I will do some tests on my arm64 server, but there is a problem with my 
machine environment, I will provide the test results later.

Of course, i should combine with this patch 
https://lore.kernel.org/lkml/20221117082648.47526-1-yangyicong@huawei.com/

在 2023/2/6 下午2:33, Huang Ying 写道:
> In this patch the _unmap and _move stage of the folio migration is
> batched.  That for, previously, it is,
>
>    for each folio
>      _unmap()
>      _move()
>
> Now, it is,
>
>    for each folio
>      _unmap()
>    for each folio
>      _move()
>
> Based on this, we can batch the TLB flushing and use some hardware
> accelerator to copy folios between batched _unmap and batched _move
> stages.
>
> Signed-off-by: "Huang, Ying" <ying.huang@intel.com>
> Tested-by: Hyeonggon Yoo <42.hyeyoo@gmail.com>
> Cc: Zi Yan <ziy@nvidia.com>
> Cc: Yang Shi <shy828301@gmail.com>
> Cc: Baolin Wang <baolin.wang@linux.alibaba.com>
> Cc: Oscar Salvador <osalvador@suse.de>
> Cc: Matthew Wilcox <willy@infradead.org>
> Cc: Bharata B Rao <bharata@amd.com>
> Cc: Alistair Popple <apopple@nvidia.com>
> Cc: haoxin <xhao@linux.alibaba.com>
> Cc: Minchan Kim <minchan@kernel.org>
> Cc: Mike Kravetz <mike.kravetz@oracle.com>
> ---
>   mm/migrate.c | 208 +++++++++++++++++++++++++++++++++++++++++++++------
>   1 file changed, 184 insertions(+), 24 deletions(-)
>
> diff --git a/mm/migrate.c b/mm/migrate.c
> index 0428449149f4..fa7212330cb6 100644
> --- a/mm/migrate.c
> +++ b/mm/migrate.c
> @@ -1033,6 +1033,33 @@ static void __migrate_folio_extract(struct folio *dst,
>   	dst->private = NULL;
>   }
>   
> +/* Restore the source folio to the original state upon failure */
> +static void migrate_folio_undo_src(struct folio *src,
> +				   int page_was_mapped,
> +				   struct anon_vma *anon_vma,
> +				   struct list_head *ret)
> +{
> +	if (page_was_mapped)
> +		remove_migration_ptes(src, src, false);
> +	/* Drop an anon_vma reference if we took one */
> +	if (anon_vma)
> +		put_anon_vma(anon_vma);
> +	folio_unlock(src);
> +	list_move_tail(&src->lru, ret);
> +}
> +
> +/* Restore the destination folio to the original state upon failure */
> +static void migrate_folio_undo_dst(struct folio *dst,
> +				   free_page_t put_new_page,
> +				   unsigned long private)
> +{
> +	folio_unlock(dst);
> +	if (put_new_page)
> +		put_new_page(&dst->page, private);
> +	else
> +		folio_put(dst);
> +}
> +
>   /* Cleanup src folio upon migration success */
>   static void migrate_folio_done(struct folio *src,
>   			       enum migrate_reason reason)

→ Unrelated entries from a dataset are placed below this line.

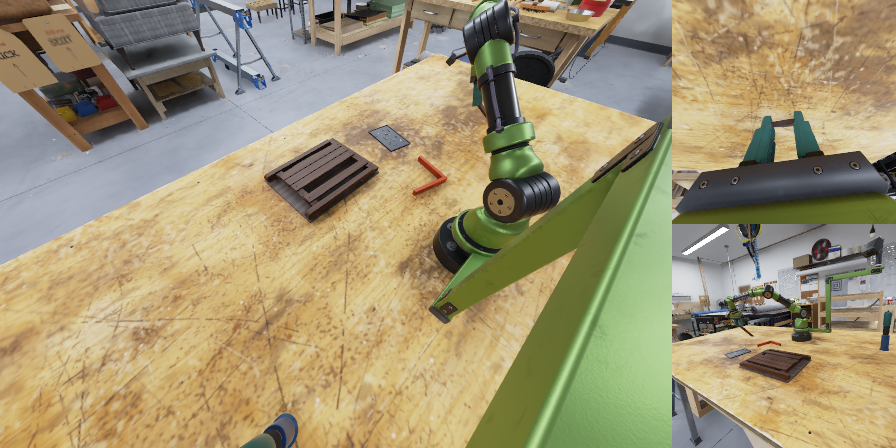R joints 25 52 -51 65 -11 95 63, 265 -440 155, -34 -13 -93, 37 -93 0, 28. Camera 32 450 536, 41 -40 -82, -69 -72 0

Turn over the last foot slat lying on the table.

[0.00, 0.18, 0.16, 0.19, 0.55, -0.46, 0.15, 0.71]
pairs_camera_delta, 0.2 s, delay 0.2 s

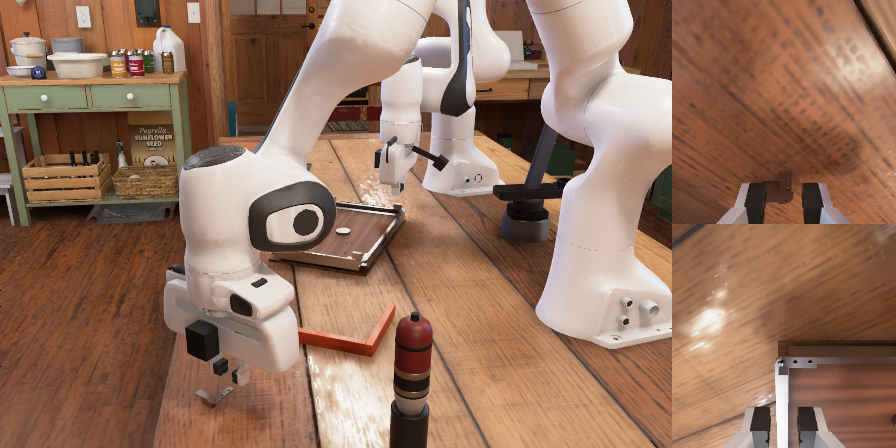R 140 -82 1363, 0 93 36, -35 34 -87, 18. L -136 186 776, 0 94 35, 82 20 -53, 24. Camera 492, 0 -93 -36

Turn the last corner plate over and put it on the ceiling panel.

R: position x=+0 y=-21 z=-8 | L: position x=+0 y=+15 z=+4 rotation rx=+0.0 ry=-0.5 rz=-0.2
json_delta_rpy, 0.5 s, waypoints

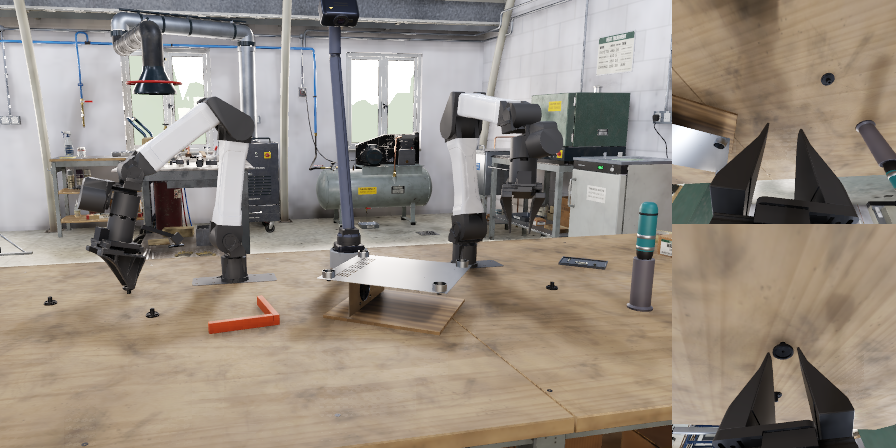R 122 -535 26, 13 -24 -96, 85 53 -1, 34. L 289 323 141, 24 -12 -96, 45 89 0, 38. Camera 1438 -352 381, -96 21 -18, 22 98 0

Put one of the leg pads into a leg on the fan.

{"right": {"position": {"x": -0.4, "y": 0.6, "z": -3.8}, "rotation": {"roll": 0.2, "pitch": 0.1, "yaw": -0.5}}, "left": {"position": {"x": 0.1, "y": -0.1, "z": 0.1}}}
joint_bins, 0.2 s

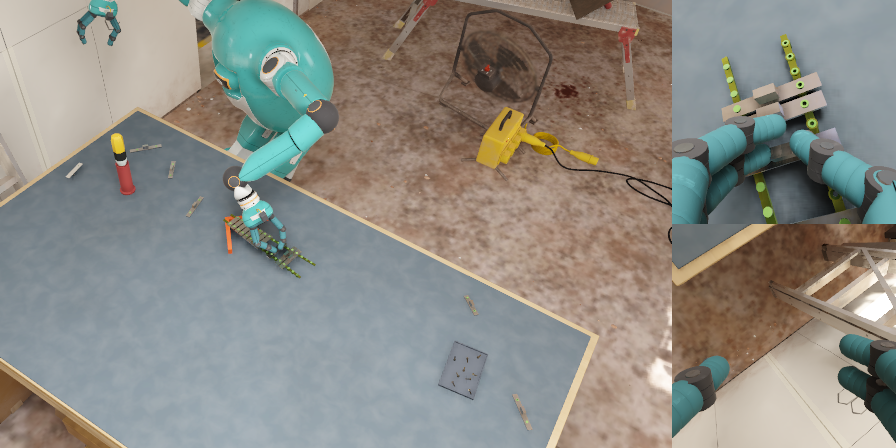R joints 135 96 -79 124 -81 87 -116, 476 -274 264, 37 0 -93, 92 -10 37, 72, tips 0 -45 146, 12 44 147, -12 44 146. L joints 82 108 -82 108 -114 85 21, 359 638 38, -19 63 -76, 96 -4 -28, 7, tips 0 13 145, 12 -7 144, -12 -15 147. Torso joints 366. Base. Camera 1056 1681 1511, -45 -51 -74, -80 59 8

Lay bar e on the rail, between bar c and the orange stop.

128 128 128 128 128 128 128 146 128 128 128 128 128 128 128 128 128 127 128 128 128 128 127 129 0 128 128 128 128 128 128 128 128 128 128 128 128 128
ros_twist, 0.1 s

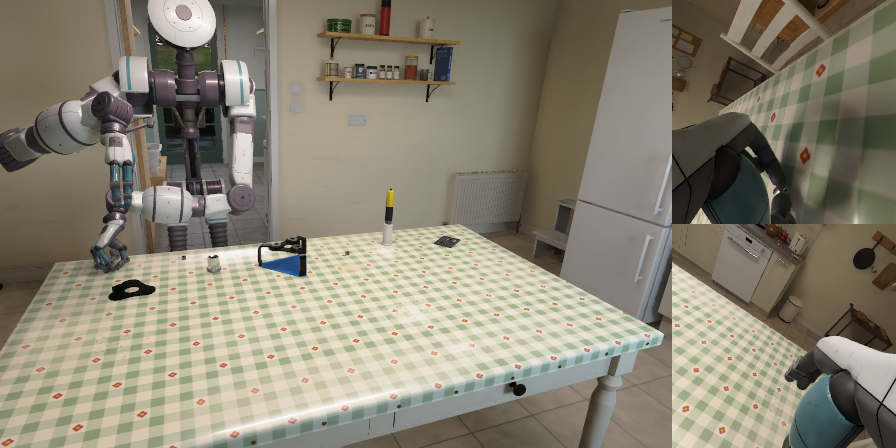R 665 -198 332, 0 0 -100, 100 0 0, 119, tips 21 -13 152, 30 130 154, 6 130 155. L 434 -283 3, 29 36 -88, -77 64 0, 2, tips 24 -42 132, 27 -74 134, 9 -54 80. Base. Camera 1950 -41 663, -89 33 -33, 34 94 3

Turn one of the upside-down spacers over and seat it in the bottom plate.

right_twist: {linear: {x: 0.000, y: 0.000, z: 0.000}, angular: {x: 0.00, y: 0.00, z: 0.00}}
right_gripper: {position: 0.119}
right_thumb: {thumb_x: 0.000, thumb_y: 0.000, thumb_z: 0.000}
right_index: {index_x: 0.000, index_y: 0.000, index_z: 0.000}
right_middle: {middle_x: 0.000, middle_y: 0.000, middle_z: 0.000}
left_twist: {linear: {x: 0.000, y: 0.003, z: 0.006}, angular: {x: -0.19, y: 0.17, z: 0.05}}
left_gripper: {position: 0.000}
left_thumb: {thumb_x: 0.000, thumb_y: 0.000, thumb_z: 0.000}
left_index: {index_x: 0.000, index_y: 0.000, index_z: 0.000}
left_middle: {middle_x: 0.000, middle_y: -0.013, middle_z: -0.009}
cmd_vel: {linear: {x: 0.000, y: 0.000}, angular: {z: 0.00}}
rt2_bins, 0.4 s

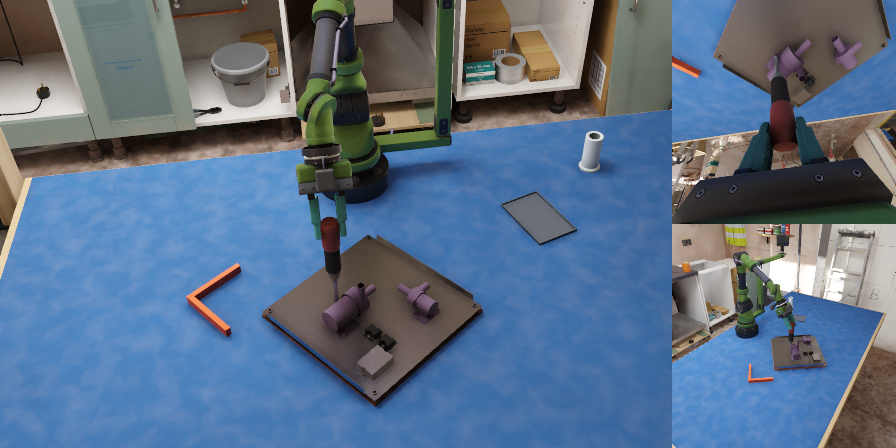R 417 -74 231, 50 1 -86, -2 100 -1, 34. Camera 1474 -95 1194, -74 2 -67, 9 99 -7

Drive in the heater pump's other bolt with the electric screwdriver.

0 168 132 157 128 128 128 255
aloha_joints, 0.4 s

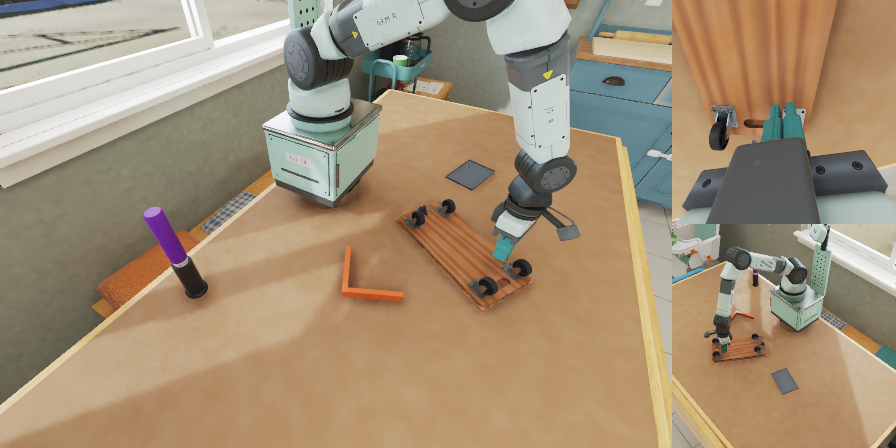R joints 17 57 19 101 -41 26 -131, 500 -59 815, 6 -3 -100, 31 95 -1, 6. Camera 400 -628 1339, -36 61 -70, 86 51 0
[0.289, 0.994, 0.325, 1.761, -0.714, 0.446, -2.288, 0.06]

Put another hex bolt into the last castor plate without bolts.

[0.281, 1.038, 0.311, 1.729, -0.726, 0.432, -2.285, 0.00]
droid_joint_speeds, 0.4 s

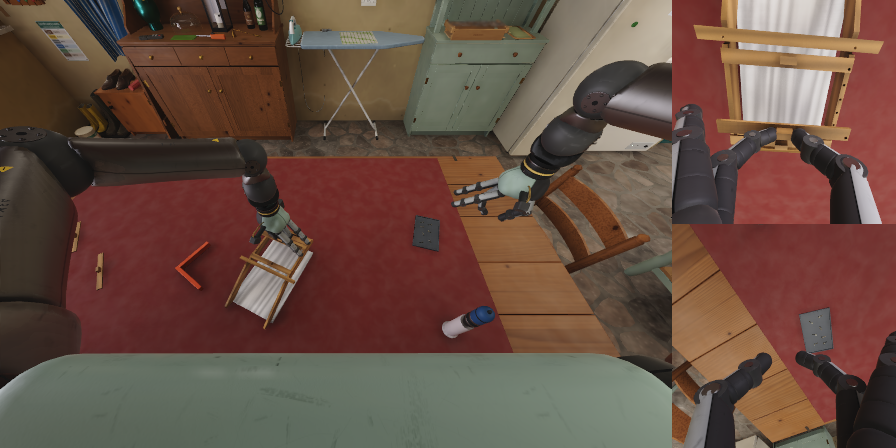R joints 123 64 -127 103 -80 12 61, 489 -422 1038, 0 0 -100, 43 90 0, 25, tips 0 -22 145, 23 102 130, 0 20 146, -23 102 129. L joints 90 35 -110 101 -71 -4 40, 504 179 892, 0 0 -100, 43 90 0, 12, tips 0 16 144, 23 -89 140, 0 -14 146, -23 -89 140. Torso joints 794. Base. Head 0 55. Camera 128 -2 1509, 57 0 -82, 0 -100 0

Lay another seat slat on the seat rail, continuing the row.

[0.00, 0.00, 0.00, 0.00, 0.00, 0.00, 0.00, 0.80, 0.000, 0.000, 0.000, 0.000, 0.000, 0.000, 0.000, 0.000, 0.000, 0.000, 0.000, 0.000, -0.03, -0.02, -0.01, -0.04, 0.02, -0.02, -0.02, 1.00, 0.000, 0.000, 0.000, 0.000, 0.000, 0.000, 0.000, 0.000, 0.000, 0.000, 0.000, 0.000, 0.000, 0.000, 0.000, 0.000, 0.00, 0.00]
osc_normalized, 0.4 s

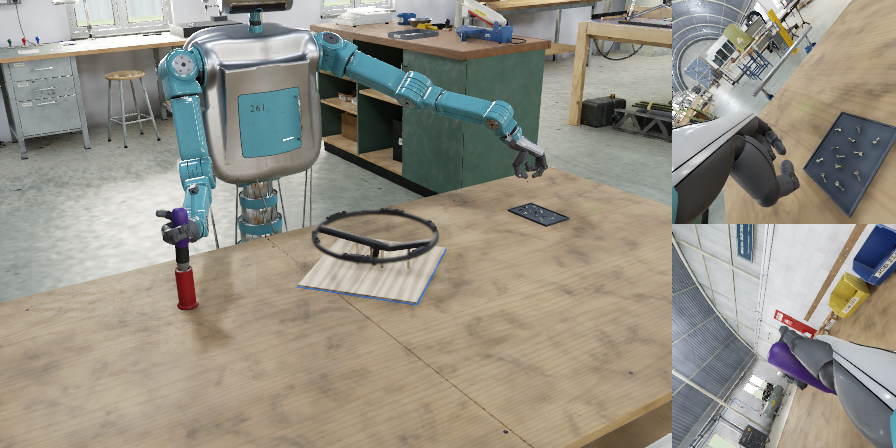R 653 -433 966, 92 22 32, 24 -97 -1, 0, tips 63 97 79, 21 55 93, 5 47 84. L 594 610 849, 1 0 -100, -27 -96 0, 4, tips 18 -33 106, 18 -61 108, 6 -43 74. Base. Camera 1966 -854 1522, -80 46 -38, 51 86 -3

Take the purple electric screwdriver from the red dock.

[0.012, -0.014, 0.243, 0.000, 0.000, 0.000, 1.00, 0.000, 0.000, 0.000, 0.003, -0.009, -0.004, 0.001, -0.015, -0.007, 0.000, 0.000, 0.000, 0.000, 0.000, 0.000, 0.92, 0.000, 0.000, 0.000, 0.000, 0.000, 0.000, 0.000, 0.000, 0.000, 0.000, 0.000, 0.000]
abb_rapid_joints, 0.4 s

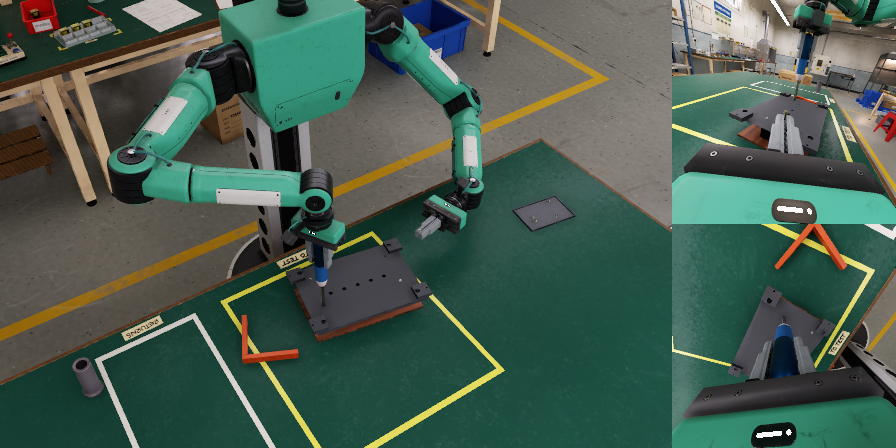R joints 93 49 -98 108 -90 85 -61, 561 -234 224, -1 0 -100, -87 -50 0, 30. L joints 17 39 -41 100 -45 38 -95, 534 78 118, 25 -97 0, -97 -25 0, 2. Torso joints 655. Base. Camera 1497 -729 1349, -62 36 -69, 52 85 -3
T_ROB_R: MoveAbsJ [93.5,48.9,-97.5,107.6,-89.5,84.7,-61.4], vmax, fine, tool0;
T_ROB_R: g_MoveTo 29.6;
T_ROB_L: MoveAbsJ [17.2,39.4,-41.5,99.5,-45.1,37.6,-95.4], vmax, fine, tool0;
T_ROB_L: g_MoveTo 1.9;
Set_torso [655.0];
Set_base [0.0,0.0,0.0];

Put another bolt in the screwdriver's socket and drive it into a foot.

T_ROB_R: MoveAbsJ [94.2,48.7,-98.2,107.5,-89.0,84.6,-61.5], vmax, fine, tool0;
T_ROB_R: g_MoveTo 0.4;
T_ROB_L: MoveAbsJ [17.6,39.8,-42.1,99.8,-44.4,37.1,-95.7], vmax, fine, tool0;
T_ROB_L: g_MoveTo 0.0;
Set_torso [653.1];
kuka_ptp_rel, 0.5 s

> @@ -1052,7 +1079,7 @@ static void migrate_folio_done(struct folio *src,
>   }
>   
>   static int __migrate_folio_unmap(struct folio *src, struct folio *dst,
> -				int force, enum migrate_mode mode)
> +				 int force, bool force_lock, enum migrate_mode mode)
>   {
>   	int rc = -EAGAIN;
>   	int page_was_mapped = 0;
> @@ -1079,6 +1106,17 @@ static int __migrate_folio_unmap(struct folio *src, struct folio *dst,
>   		if (current->flags & PF_MEMALLOC)
>   			goto out;
>   
> +		/*
> +		 * We have locked some folios, to avoid deadlock, we cannot
> +		 * lock the folio synchronously.  Go out to process (and
> +		 * unlock) all the locked folios.  Then we can lock the folio
> +		 * synchronously.
> +		 */
> +		if (!force_lock) {
> +			rc = -EDEADLOCK;
> +			goto out;
> +		}
> +
>   		folio_lock(src);
>   	}
>   
> @@ -1187,10 +1225,20 @@ static int __migrate_folio_move(struct folio *src, struct folio *dst,
>   	int page_was_mapped = 0;
>   	struct anon_vma *anon_vma = NULL;
>   	bool is_lru = !__PageMovable(&src->page);
> +	struct list_head *prev;
>   
>   	__migrate_folio_extract(dst, &page_was_mapped, &anon_vma);
> +	prev = dst->lru.prev;
> +	list_del(&dst->lru);
>   
>   	rc = move_to_new_folio(dst, src, mode);
> +
> +	if (rc == -EAGAIN) {
> +		list_add(&dst->lru, prev);
> +		__migrate_folio_record(dst, page_was_mapped, anon_vma);
> +		return rc;
> +	}
> +
>   	if (unlikely(!is_lru))
>   		goto out_unlock_both;
>   
> @@ -1233,7 +1281,7 @@ static int __migrate_folio_move(struct folio *src, struct folio *dst,
>   /* Obtain the lock on page, remove all ptes. */
>   static int migrate_folio_unmap(new_page_t get_new_page, free_page_t put_new_page,
>   			       unsigned long private, struct folio *src,
> -			       struct folio **dstp, int force,
> +			       struct folio **dstp, int force, bool force_lock,
>   			       enum migrate_mode mode, enum migrate_reason reason,
>   			       struct list_head *ret)
>   {
> @@ -1261,7 +1309,7 @@ static int migrate_folio_unmap(new_page_t get_new_page, free_page_t put_new_page
>   	*dstp = dst;
>   
>   	dst->private = NULL;
> -	rc = __migrate_folio_unmap(src, dst, force, mode);
> +	rc = __migrate_folio_unmap(src, dst, force, force_lock, mode);
>   	if (rc == MIGRATEPAGE_UNMAP)
>   		return rc;
>   
> @@ -1270,7 +1318,7 @@ static int migrate_folio_unmap(new_page_t get_new_page, free_page_t put_new_page
>   	 * references and be restored.
>   	 */
>   	/* restore the folio to right list. */
> -	if (rc != -EAGAIN)
> +	if (rc != -EAGAIN && rc != -EDEADLOCK)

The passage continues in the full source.